The SEC formed its Financial Reporting and Audit Task Force in July 2013. So far, the group has yet to produce findings that have led to an enforcement action. Given more time, it’s expected that the task force’s efforts will lead to some legal complaints and settlements.

Nearly a year after forming the Financial Reporting and Audit Task Force, SEC lawyers still haven’t charged anyone with fraud as a result of the group’s investigations.

“Financial fraud cases are complicated, and they take time to build; they don’t happen overnight,” Enforcement Division chief Andrew Ceresney said during a question-and-answer session with the District of Columbia Bar Association in Washington on June 11, 2014. “And so we haven’t yet seen the first results of the task force.”

He stressed that he was confident that there will be enforcement actions in the future.

Ceresney explained that in the last few years, the SEC’s enforcement resources targeted cases that arose from the 2008 financial crisis. But the focus on accounting is “very important.”

“Obviously financial statements and the accuracy of financial reporting is critical to our markets,” said Ceresney, who’s been with the agency 13 months. “So you know you start off with the premise that it’s a critical area.”

The SEC brought a number of important financial reporting cases in 2014, such as CVS Caremark Corp., Diamond Foods Inc., and AgFeed Industries Inc.

“Some people sometimes attempt to attribute the cases to the new task force,” Ceresney said. “They are not the result of our recent effort, but they do reflect an increased focus on the area.”

The enforcement director doesn’t expect investigations to uncover violations that are reminiscent of the fraud epidemic of 2001-2002 that included companies like Enron, WorldCom, Adelphia Communications, and Tyco.
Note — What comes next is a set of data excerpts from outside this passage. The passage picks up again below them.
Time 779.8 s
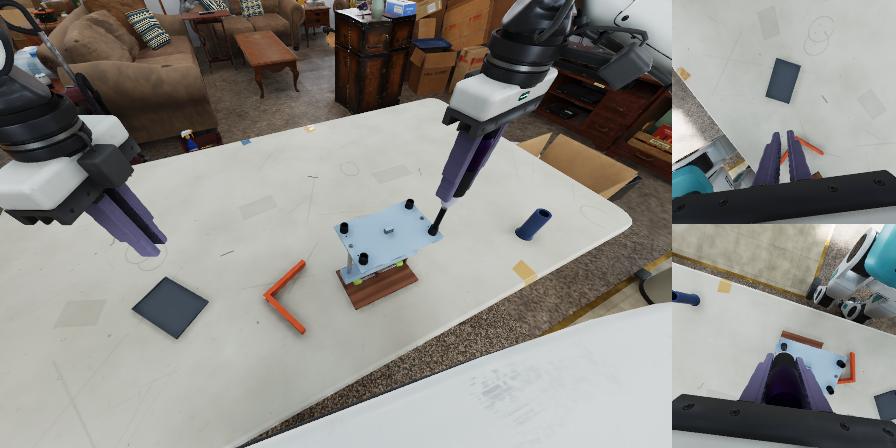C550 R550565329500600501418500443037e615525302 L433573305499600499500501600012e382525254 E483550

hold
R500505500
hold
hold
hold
“That may be because controls have gotten better,” Ceresney said, citing the Sarbanes-Oxley Act of 2002. The requirements of the landmark law have made it more difficult for fraud to escape detection for very long.
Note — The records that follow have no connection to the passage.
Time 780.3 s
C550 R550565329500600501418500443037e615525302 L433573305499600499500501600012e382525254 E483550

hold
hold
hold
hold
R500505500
Still, SEC officials are uncovering faulty financial reporting controls at some companies and weak implementation of accounting standards in areas that are traditionally sources of fraud, including revenue recognition, recording of expenses, setting aside loss reserves, and newer areas like goodwill.
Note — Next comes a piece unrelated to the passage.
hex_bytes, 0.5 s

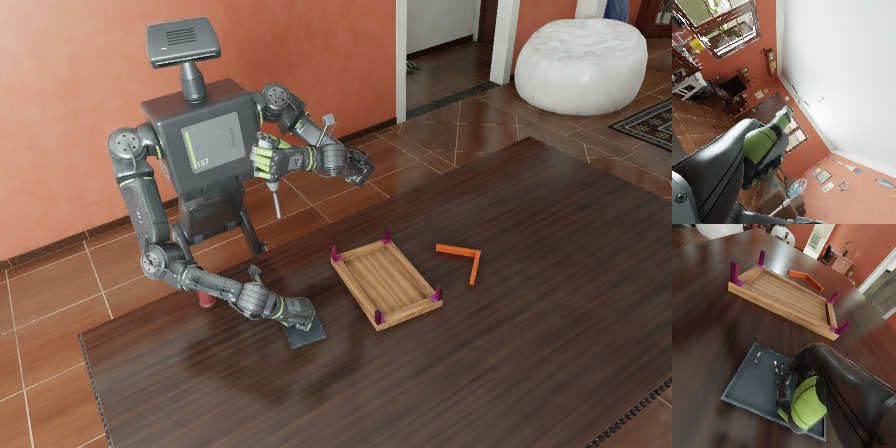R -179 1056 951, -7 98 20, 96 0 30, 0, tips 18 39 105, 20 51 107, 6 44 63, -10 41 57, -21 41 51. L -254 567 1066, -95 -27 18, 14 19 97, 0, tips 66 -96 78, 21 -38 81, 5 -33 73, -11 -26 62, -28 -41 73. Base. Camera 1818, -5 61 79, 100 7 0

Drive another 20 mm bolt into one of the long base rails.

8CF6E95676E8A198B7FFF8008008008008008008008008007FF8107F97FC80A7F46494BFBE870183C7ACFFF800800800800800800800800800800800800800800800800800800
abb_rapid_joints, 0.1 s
Ceresney said Enforcement Division staffers opened some new investigations in the last six months in part because of the task force’s work. He stressed, however, that the purpose of the task force is not to find obvious cases.

“If there is big restatement that’s announced tomorrow, we are going to open a matter and look at that,” Ceresney said. “We don’t need a task force to identify those kinds of cases. But we need the task force to find cases that aren’t so obvious.”

Ceresney was asked whether the task force has been using the Accounting Quality Model being developed by the Division of Economic and Risk Analysis to ferret out financial reporting abuses.

“I think it’s still in prototype,” he said.

In the past few months, SEC officials have been downplaying the Accounting Quality Model’s prowess. It has sometimes jokingly been called robocop. The regulators say it will be just one of several tools they use to fight fraud.